Following the broadcast in 2005, Season 1 was released in 2006 on DVD. Season 2 was broadcast in 2006 and was released in 2007 on DVD.

==Characters==
The World Of Golden Eggs features a wide cast of characters who usually re-appear in various sketches. The cast of characters include:
- Amura (voiced by Namie Amuro)
- Rose and Mary - a pair of exercise loving chefs. They host the segment entitled "Nori-Nori Cooking".
- Coach - coach of Turkey Hill High School's American football team. He likes to use the word "necessary".
- Mark - a player in the Turkey Hill High School's American football team. His catch phrase is "Just do it!".
- Paul - a somewhat shy quarterback for Turkey Hill High School's American football team.
- Robert - a teacher at Turkey Hill High School, he is often the victim of the vice-principal's over-enthusiastic chatter.
- Vice principal - the talkative vice principal of Turkey Hill High School.
- Michael - a member of Turkey Hill High School's bodybuilding club.
- Max - host of "Trend Hunting".
- Turkey Ranger - an action hero and local celebrity. His real name is Ryan.
- Kevin & Paul - a pair of turkeys who have escaped from a farm and are looking to pick up some female turkeys.
- Norman & Bob - fans of the cheerleaders at Turkey Hill High School. They are usually seen with large-lensed cameras.
- Rebecca - Lisa's best friend.
- Lisa - Rebecca's best friend.
- Tengu-chan - host of "Trend Hunting".
- Michelle - Rebecca's French teacher. Her nickname is Michael.
- Emilio - Antonio's bedridden grandfather, voiced by Shun Oguri.

==Media==
===Anime===
The first anime DVD, The World of Golden Eggs Vol. 01, and the second anime DVD were released on August 3, 2005. The third anime DVD, The World of Golden Eggs "Season 2" Vol. 03, and fourth anime DVD, The World of Golden Eggs "Season 2" Vol. 04, were released on August 24, 2007. All releases were handled by Warner Home Video.

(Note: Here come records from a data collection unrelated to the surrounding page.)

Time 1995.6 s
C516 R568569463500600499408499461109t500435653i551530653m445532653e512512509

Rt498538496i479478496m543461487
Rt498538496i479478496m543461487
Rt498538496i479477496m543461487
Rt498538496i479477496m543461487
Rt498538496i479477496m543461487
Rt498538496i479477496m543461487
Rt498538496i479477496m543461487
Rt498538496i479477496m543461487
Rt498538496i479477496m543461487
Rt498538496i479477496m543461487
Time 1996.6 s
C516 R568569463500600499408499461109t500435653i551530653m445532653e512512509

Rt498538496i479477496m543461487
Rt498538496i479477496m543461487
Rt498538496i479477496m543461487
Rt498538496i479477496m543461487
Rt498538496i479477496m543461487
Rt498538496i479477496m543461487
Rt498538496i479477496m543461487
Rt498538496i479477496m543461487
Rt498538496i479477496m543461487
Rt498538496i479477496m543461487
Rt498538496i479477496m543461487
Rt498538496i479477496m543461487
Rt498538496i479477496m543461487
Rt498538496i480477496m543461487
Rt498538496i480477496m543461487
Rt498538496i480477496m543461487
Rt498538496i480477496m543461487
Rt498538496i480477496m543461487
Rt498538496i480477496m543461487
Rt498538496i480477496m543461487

The series was legally available on the AnimeLog YouTube channel until 2024.

===Games===

Cover of the Nintendo DS game, The World of Golden Eggs: Nori Nori Uta Dekichatte Kei

The anime was adapted into an action and music Wii game, called The World of Golden Eggs: Nori Nori Rhythm-kei, which was developed by Artoon and published by AQ Interactive and was released in Japan on June 26, 2008.

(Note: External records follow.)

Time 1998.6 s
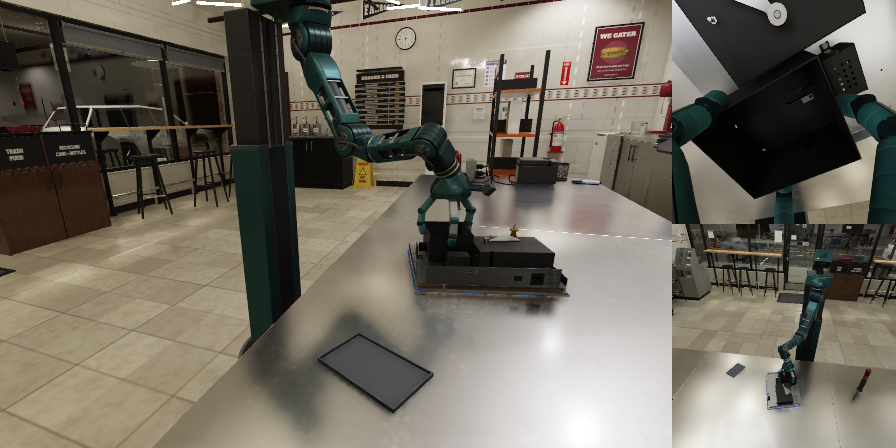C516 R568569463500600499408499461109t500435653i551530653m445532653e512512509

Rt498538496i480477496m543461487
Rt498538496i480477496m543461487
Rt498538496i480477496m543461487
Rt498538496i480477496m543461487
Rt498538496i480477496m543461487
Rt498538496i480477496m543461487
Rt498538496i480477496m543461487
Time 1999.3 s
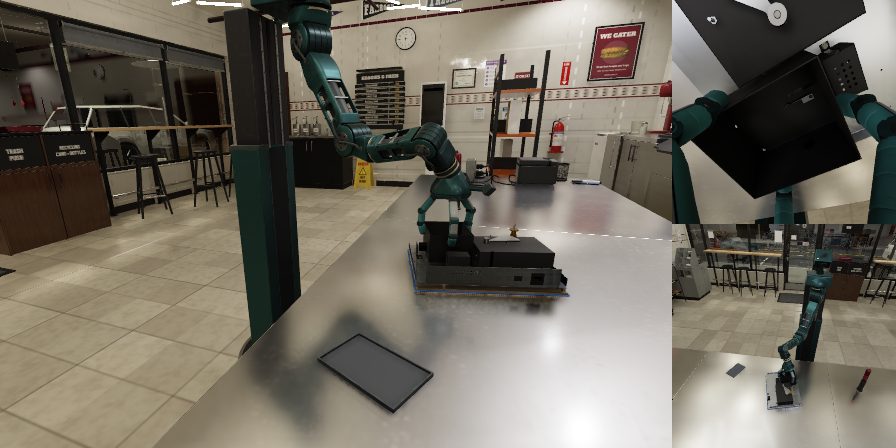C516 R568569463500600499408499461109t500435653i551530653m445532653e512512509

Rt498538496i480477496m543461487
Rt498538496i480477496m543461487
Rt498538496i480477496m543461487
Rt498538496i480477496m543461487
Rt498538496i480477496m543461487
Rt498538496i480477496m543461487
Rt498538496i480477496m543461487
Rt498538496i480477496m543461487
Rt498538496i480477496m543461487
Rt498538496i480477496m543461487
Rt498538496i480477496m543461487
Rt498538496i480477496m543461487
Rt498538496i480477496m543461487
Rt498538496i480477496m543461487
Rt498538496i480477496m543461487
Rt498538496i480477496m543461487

AQ Interactive released a puzzle Nintendo DS game, called The World of Golden Eggs: Nori Nori Uta Dekichatte Kei, on February 17, 2009, in Japan.

===Music===
On September 22, 2005, wint released an animation soundtrack for The World of Golden Eggs.

On March 22, 2008, wint released an animation soundtrack for season two of The World of Golden Eggs anime.

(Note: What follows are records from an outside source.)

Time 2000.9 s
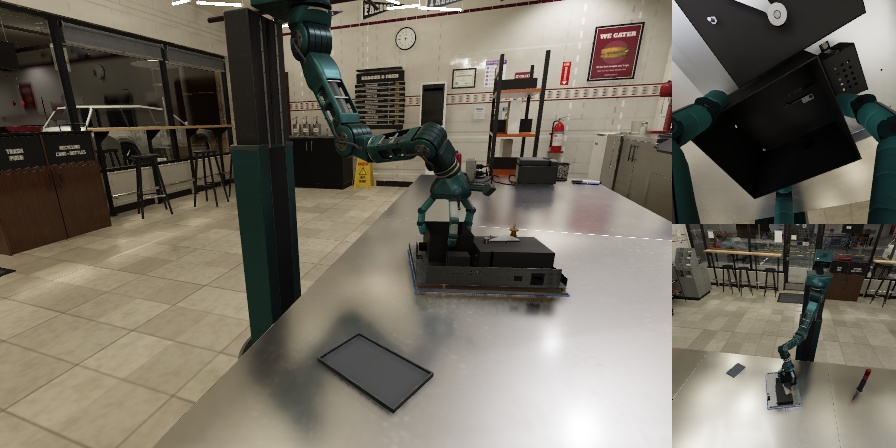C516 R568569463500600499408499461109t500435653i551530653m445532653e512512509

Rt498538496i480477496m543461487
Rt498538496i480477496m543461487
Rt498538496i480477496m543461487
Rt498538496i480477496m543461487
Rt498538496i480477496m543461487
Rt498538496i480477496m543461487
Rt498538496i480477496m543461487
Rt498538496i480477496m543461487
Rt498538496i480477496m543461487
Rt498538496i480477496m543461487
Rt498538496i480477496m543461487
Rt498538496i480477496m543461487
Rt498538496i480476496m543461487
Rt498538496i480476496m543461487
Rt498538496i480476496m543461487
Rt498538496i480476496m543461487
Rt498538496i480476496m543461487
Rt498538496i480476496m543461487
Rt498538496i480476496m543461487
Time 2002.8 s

On March 11, 2009, wint released a The World of Golden Eggs DVD for the Japan tour in Tokyo called The World of Golden Eggs "Music Complete".

===Commercial ads===
Nissan released a series of commercial ads in 2008 featuring characters from the series in collaboration with its newest Note model (marketing). It also released a DVD in 2 versions: "Nissan Note x The World of Golden Eggs" and "Nissan Note x The World of Golden Eggs: Vol. 2".

==Reception==
The World of Golden Eggs #1 was ranked 9th out of the top 20 anime DVDs sold in Japan in 2007, with 59,000 copies sold. The first volume of The World of Golden Eggs was ranked 26th best selling DVD in Japan for the first half of 2008 at 88,707 copies, The World of Golden Eggs Vol. 01 was voted top selling anime/special effects DVD in Japan in 2008 with 97,292 copies. The World of Golden Eggs Season 2 DVD-Box was ranked 12th with 49,000 sold and The World of Golden Eggs #2 was ranked 15th with 47,000 copies sold. The second volume of The World of Golden Eggs was ranked 39th best selling DVD in Japan for the first half of 2008 at 67,731 copies.